You are an ML engineer at a travel company. You have been researching customers’ travel behavior for many years, and you have deployed models that predict customers’ vacation patterns. You have observed that customers’ vacation destinations vary based on seasonality and holidays; however, these seasonal variations are similar across years. You want to quickly and easily store and compare the model versions and performance statistics across years. What should you do?

Options:

A.

Store the performance statistics in Cloud SQL. Query that database to compare the performance statistics across the model versions.

B.

Create versions of your models for each season per year in Vertex AI. Compare the performance statistics across the models in the Evaluate tab of the Vertex AI UI.

C.

Store the performance statistics of each pipeline run in Kubeflow under an experiment for each season per year. Compare the results across the experiments in the Kubeflow UI.

D.

Store the performance statistics of each version of your models using seasons and years as events in Vertex ML Metadata. Compare the results across the slices.

Question 3

You work for an online publisher that delivers news articles to over 50 million readers. You have built an AI model that recommends content for the company’s weekly newsletter. A recommendation is considered successful if the article is opened within two days of the newsletter’s published date and the user remains on the page for at least one minute.

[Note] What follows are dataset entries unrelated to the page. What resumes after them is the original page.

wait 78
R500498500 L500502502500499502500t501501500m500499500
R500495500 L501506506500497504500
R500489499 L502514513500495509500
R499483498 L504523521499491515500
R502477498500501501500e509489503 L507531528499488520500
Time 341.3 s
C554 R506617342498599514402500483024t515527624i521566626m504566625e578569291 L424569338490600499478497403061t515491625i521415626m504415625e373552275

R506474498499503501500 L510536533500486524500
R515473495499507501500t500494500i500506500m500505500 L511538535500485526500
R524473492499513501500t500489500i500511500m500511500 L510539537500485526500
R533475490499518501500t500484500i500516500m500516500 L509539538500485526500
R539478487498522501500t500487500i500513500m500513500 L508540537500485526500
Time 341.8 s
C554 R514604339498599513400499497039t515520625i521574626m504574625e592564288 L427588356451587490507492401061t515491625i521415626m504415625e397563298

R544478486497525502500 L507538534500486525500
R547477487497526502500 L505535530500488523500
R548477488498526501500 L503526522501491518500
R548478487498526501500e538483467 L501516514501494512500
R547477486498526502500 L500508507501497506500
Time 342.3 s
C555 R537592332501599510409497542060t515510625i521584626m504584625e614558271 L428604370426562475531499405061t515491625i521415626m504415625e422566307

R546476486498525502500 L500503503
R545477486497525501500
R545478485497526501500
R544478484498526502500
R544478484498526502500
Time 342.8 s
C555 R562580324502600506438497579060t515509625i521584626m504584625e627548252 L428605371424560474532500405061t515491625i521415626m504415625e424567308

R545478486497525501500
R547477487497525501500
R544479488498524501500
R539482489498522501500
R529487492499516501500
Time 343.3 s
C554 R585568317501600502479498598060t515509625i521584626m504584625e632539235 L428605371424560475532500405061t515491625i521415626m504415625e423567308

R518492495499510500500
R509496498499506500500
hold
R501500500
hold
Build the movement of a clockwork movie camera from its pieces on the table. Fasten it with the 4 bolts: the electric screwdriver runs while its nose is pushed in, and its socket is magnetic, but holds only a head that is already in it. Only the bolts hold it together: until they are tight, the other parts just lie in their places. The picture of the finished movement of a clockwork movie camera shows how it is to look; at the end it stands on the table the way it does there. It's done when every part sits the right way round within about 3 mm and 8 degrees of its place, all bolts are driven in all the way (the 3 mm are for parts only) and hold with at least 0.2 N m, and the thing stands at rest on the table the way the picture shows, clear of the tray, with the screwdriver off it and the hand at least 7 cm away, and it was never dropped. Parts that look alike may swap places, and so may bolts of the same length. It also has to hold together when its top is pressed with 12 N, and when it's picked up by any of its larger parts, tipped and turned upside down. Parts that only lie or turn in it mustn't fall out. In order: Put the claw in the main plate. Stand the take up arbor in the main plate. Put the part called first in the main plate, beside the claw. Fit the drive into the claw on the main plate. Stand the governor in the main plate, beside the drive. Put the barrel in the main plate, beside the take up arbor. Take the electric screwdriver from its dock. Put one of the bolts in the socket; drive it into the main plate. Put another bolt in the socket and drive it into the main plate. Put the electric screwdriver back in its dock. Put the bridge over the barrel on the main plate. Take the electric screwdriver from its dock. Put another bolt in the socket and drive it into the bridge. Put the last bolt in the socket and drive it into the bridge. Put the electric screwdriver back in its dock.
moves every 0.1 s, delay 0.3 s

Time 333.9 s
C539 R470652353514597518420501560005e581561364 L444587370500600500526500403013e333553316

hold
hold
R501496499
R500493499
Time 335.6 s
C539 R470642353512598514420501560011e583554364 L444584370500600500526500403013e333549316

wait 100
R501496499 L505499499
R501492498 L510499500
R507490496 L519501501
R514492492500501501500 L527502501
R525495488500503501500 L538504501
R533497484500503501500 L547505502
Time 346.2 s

All the information needed to compute the success metric is available in BigQuery and is updated hourly. The model is trained on eight weeks of data, on average its performance degrades below the acceptable baseline after five weeks, and training time is 12 hours. You want to ensure that the model’s performance is above the acceptable baseline while minimizing cost. How should you monitor the model to determine when retraining is necessary?

Options:

A.

Use Vertex AI Model Monitoring to detect skew of the input features with a sample rate of 100% and a monitoring frequency of two days.

B.

Schedule a cron job in Cloud Tasks to retrain the model every week before the newsletter is created.

C.

Schedule a weekly query in BigQuery to compute the success metric.

D.

Schedule a daily Dataflow job in Cloud Composer to compute the success metric.